Annotation and image quality seem to be pretty good, the network should be able to detect roads.

Libraries installation

First of all, you need Keras with TensorFlow to be installed. For Unet construction, we will be using Pavel Yakubovskiy`s library called segmentation_models, for data augmentation albumentation library. I will write more detailed about them later. Both libraries get updated pretty frequently, so I prefer to update them directly from git.

conda install -c conda-forge keras
pip install git+https://github.com/qubvel/efficientnet
pip install git+https://github.com/qubvel/classification_models.git
pip install git+https://github.com/qubvel/segmentation_models
pip install git+https://github.com/albu/albumentations
pip install tta-wrapper

Defining data generator

As a data generator, we will be using our custom generator. It should inherit keras.utils.Sequence and should have defined such methods:

  • __init__ (class initializing)
  • __len__ (return lengths of dataset)
  • on_epoch_end (behavior at the end of epochs)
  • __getitem__ (generated batch for feeding into a network)

One main advantage of using a custom generator is that you can work with every format data you have and you can do whatever you want — just don’t forget about generating desired output(batch) for keras.

Here we defining __init__ method. The main part of it is setting paths for images (self.image_filenames) and mask names (self.mask_names). Don’t forget to sort them, because for self.image_filenames[i] corresponding mask should be self.mask_names[i].

def __init__(self, root_dir=r'../data/val_test', image_folder='img/', mask_folder='masks/', 
             batch_size=1, image_size=768, nb_y_features=1, 
             augmentation=None,
             suffle=True):
    self.image_filenames = listdir_fullpath(os.path.join(root_dir, image_folder))
    self.mask_names = listdir_fullpath(os.path.join(root_dir, mask_folder))
    self.batch_size = batch_size
    self.augmentation = augmentation
    self.image_size = image_size
    self.nb_y_features = nb_y_features
    self.suffle = suffle

def listdir_fullpath(d):
    return np.sort([os.path.join(d, f) for f in os.listdir(d)])

Next important thing __getitem__. Usually, we can not store all images in RAM, so every time we generate a new batch of data we should read corresponding images. Below we define the method for training. For that, we create an empty numpy array (np.empty), which will store images and mask. Then we read images by read_image_mask method, apply augmentation into each pair of image and mask. Eventually, we return batch (X, y), which is ready to be fitted into the network.

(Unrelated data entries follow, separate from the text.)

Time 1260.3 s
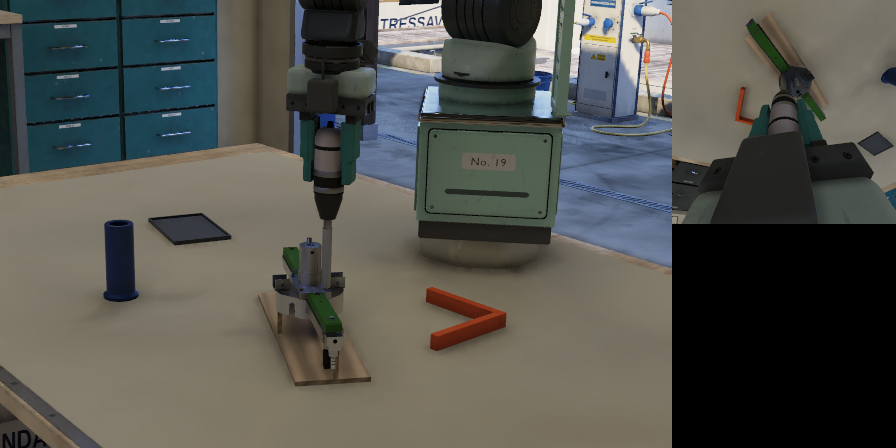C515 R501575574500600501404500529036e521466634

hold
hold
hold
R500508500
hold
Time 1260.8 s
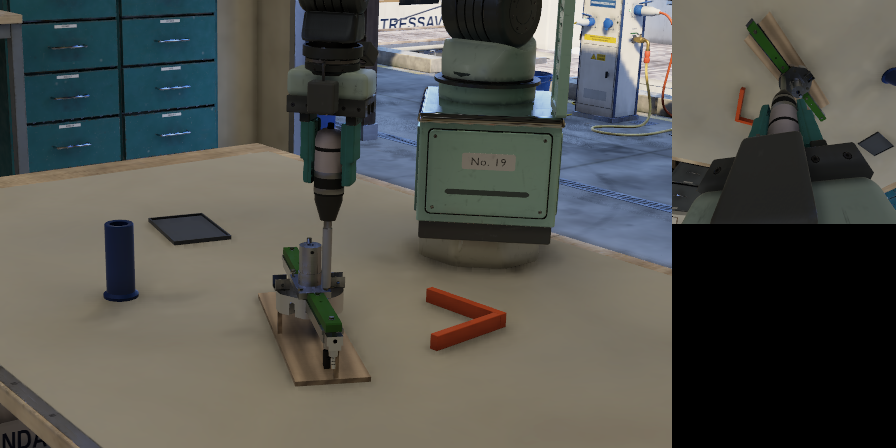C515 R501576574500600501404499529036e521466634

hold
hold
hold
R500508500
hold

def __getitem__(self, index):
      data_index_min = int(index*self.batch_size)
      data_index_max = int(min((index+1)*self.batch_size, len(self.image_filenames)))

      indexes = self.image_filenames[data_index_min:data_index_max]
      this_batch_size = len(indexes) # The last batch can be smaller than the others

      X = np.empty((this_batch_size, self.image_size, self.image_size, 3), dtype=np.float32)
      y = np.empty((this_batch_size, self.image_size, self.image_size, self.nb_y_features), dtype=np.uint8)

      for i, sample_index in enumerate(indexes):

          X_sample, y_sample = self.read_image_mask(self.image_filenames[index * self.batch_size + i], 
                                                  self.mask_names[index * self.batch_size + i])

          # if augmentation is defined, we assume its a train set
          if self.augmentation is not None:

              # Augmentation code
              augmented = self.augmentation(self.image_size)(image=X_sample, mask=y_sample)
              image_augm = augmented['image']
              mask_augm = augmented['mask'].reshape(self.image_size, self.image_size, self.nb_y_features)
              # divide by 255 to normalize images from 0 to 1
              X[i, ...] = image_augm/255
              y[i, ...] = mask_augm
          else:
              ...
    return X, y
test_generator = DataGeneratorFolder(root_dir = './data/road_segmentation_ideal/training', 
                           image_folder = 'input/', 
                           mask_folder = 'output/', 
                           nb_y_features = 1)

train_generator = DataGeneratorFolder(root_dir = './data/road_segmentation_ideal/training', 
                                      image_folder = 'input/', 
                                      mask_folder = 'output/', 
                                      batch_size=4,
                                      image_size=512,
                                      nb_y_features = 1, augmentation = aug_with_crop)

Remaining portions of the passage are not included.